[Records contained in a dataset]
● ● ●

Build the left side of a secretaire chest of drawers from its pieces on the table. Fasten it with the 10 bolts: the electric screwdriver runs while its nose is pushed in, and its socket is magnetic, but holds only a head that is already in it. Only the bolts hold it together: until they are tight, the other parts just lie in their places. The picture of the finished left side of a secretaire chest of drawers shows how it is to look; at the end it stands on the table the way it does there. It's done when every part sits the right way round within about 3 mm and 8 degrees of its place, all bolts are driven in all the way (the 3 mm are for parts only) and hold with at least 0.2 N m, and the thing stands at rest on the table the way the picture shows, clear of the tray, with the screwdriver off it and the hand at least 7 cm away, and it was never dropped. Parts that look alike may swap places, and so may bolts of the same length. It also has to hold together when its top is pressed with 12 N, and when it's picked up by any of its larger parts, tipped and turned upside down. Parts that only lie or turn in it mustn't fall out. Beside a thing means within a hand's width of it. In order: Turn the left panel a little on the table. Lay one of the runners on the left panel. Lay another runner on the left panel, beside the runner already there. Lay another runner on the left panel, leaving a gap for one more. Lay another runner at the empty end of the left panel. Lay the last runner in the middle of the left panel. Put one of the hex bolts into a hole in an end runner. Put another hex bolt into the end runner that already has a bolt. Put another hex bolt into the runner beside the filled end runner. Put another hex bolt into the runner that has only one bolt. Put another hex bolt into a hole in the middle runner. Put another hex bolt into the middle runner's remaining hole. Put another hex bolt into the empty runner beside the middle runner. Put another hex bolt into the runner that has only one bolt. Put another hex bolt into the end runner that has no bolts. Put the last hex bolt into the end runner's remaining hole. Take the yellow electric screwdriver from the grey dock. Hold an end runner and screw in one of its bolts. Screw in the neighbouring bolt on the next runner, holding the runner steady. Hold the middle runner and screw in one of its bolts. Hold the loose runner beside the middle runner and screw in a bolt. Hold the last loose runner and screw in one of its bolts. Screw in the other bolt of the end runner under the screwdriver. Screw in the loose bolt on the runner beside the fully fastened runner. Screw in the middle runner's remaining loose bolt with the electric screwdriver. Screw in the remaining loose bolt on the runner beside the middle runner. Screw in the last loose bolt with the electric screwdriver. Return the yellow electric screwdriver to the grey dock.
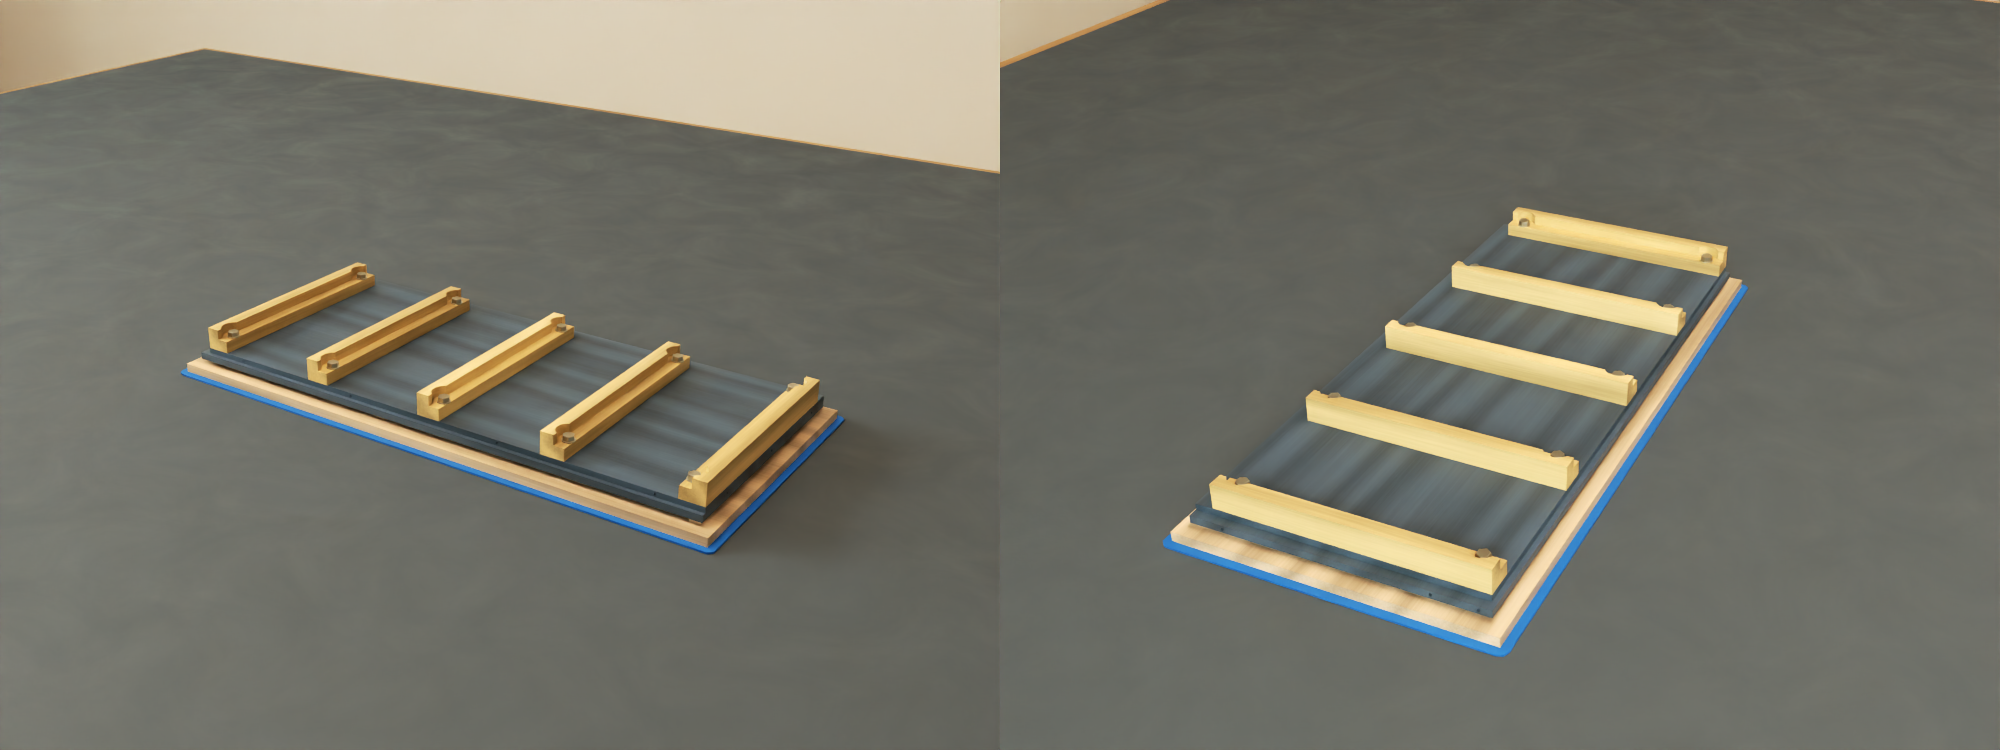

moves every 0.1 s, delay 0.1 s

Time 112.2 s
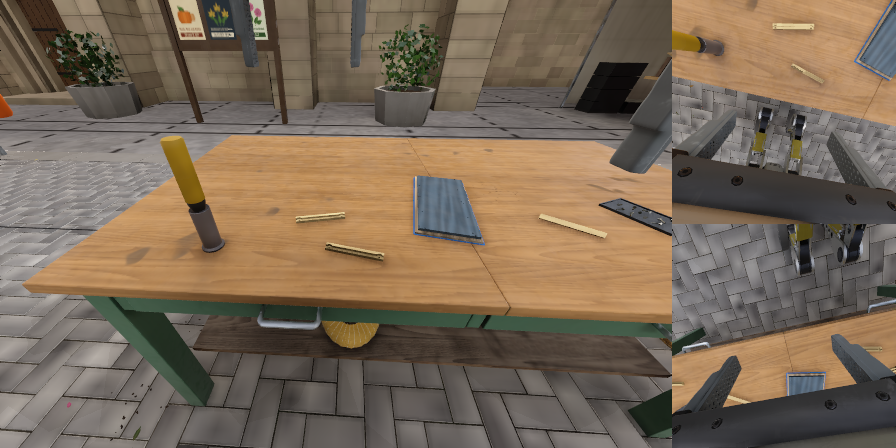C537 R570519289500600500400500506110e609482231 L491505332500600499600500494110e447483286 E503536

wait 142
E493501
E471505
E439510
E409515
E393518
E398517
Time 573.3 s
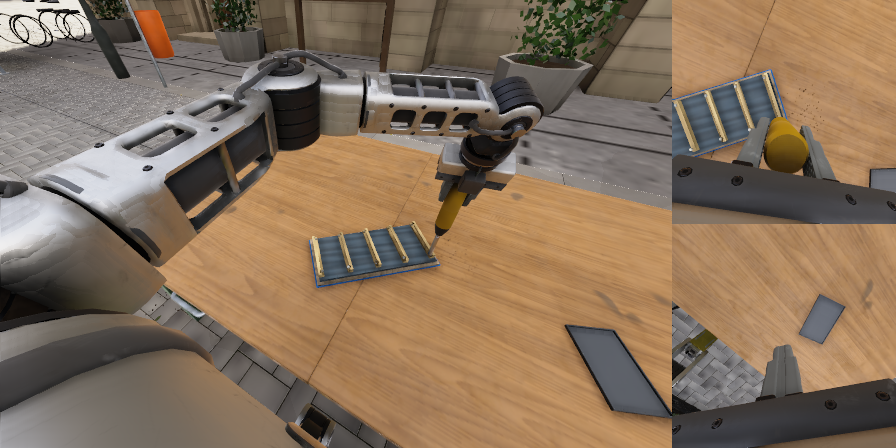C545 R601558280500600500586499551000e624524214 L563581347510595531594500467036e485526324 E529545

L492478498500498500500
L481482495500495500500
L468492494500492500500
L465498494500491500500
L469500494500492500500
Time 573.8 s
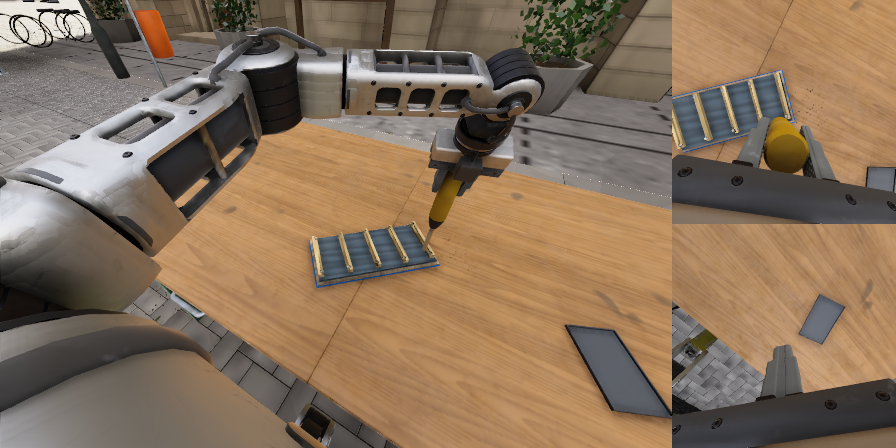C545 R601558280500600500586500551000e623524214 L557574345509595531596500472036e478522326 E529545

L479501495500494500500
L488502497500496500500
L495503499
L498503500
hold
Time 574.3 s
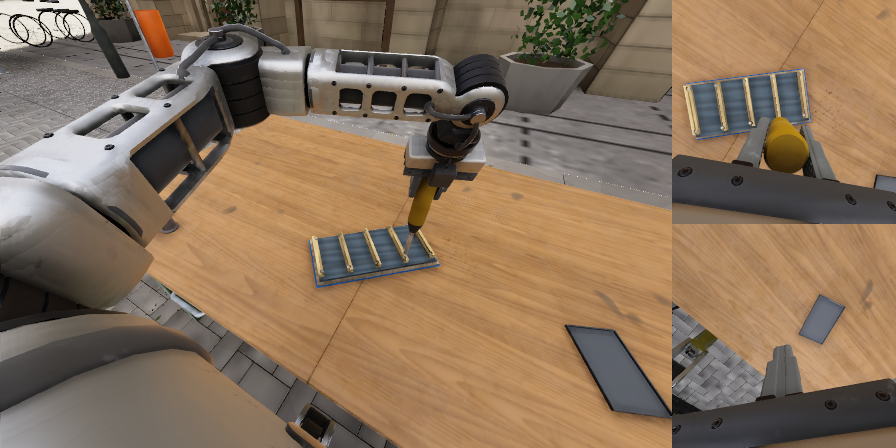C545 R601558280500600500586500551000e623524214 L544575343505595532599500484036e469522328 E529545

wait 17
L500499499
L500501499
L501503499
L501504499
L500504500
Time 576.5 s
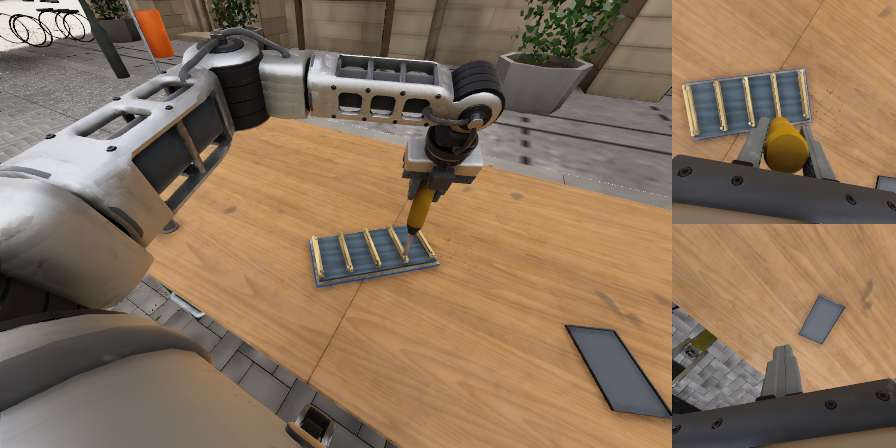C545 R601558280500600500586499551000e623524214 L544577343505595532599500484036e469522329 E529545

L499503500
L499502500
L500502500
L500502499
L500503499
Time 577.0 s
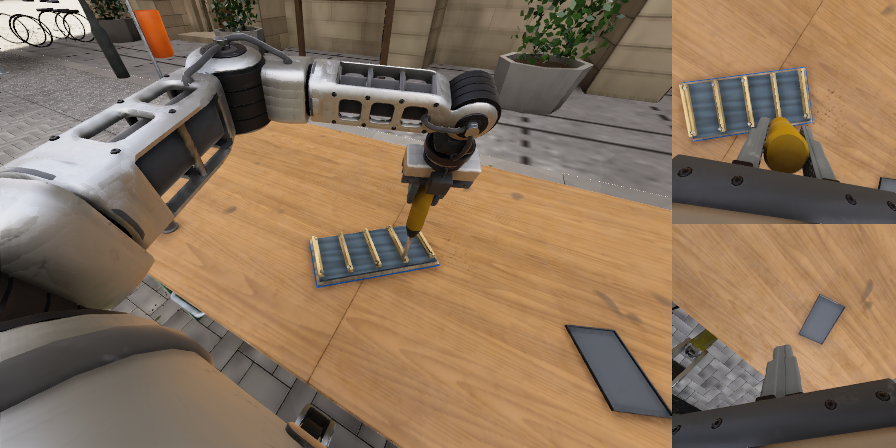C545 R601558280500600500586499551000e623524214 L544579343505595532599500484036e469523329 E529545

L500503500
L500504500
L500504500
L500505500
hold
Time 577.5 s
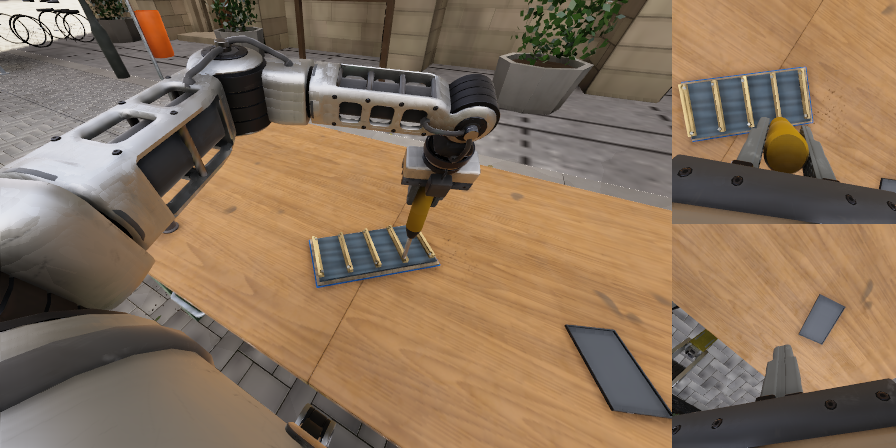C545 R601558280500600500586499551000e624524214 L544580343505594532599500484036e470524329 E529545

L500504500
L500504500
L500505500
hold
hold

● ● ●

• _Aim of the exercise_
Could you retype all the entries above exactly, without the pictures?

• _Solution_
Build the left side of a secretaire chest of drawers from its pieces on the table. Fasten it with the 10 bolts: the electric screwdriver runs while its nose is pushed in, and its socket is magnetic, but holds only a head that is already in it. Only the bolts hold it together: until they are tight, the other parts just lie in their places. The picture of the finished left side of a secretaire chest of drawers shows how it is to look; at the end it stands on the table the way it does there. It's done when every part sits the right way round within about 3 mm and 8 degrees of its place, all bolts are driven in all the way (the 3 mm are for parts only) and hold with at least 0.2 N m, and the thing stands at rest on the table the way the picture shows, clear of the tray, with the screwdriver off it and the hand at least 7 cm away, and it was never dropped. Parts that look alike may swap places, and so may bolts of the same length. It also has to hold together when its top is pressed with 12 N, and when it's picked up by any of its larger parts, tipped and turned upside down. Parts that only lie or turn in it mustn't fall out. Beside a thing means within a hand's width of it. In order: Turn the left panel a little on the table. Lay one of the runners on the left panel. Lay another runner on the left panel, beside the runner already there. Lay another runner on the left panel, leaving a gap for one more. Lay another runner at the empty end of the left panel. Lay the last runner in the middle of the left panel. Put one of the hex bolts into a hole in an end runner. Put another hex bolt into the end runner that already has a bolt. Put another hex bolt into the runner beside the filled end runner. Put another hex bolt into the runner that has only one bolt. Put another hex bolt into a hole in the middle runner. Put another hex bolt into the middle runner's remaining hole. Put another hex bolt into the empty runner beside the middle runner. Put another hex bolt into the runner that has only one bolt. Put another hex bolt into the end runner that has no bolts. Put the last hex bolt into the end runner's remaining hole. Take the yellow electric screwdriver from the grey dock. Hold an end runner and screw in one of its bolts. Screw in the neighbouring bolt on the next runner, holding the runner steady. Hold the middle runner and screw in one of its bolts. Hold the loose runner beside the middle runner and screw in a bolt. Hold the last loose runner and screw in one of its bolts. Screw in the other bolt of the end runner under the screwdriver. Screw in the loose bolt on the runner beside the fully fastened runner. Screw in the middle runner's remaining loose bolt with the electric screwdriver. Screw in the remaining loose bolt on the runner beside the middle runner. Screw in the last loose bolt with the electric screwdriver. Return the yellow electric screwdriver to the grey dock.

moves every 0.1 s, delay 0.1 s

Time 112.2 s
C537 R570519289500600500400500506110e609482231 L491505332500600499600500494110e447483286 E503536

wait 142
E493501
E471505
E439510
E409515
E393518
E398517
Time 573.3 s
C545 R601558280500600500586499551000e624524214 L563581347510595531594500467036e485526324 E529545

L492478498500498500500
L481482495500495500500
L468492494500492500500
L465498494500491500500
L469500494500492500500
Time 573.8 s
C545 R601558280500600500586500551000e623524214 L557574345509595531596500472036e478522326 E529545

L479501495500494500500
L488502497500496500500
L495503499
L498503500
hold
Time 574.3 s
C545 R601558280500600500586500551000e623524214 L544575343505595532599500484036e469522328 E529545

wait 17
L500499499
L500501499
L501503499
L501504499
L500504500
Time 576.5 s
C545 R601558280500600500586499551000e623524214 L544577343505595532599500484036e469522329 E529545

L499503500
L499502500
L500502500
L500502499
L500503499
Time 577.0 s
C545 R601558280500600500586499551000e623524214 L544579343505595532599500484036e469523329 E529545

L500503500
L500504500
L500504500
L500505500
hold
Time 577.5 s
C545 R601558280500600500586499551000e624524214 L544580343505594532599500484036e470524329 E529545

L500504500
L500504500
L500505500
hold
hold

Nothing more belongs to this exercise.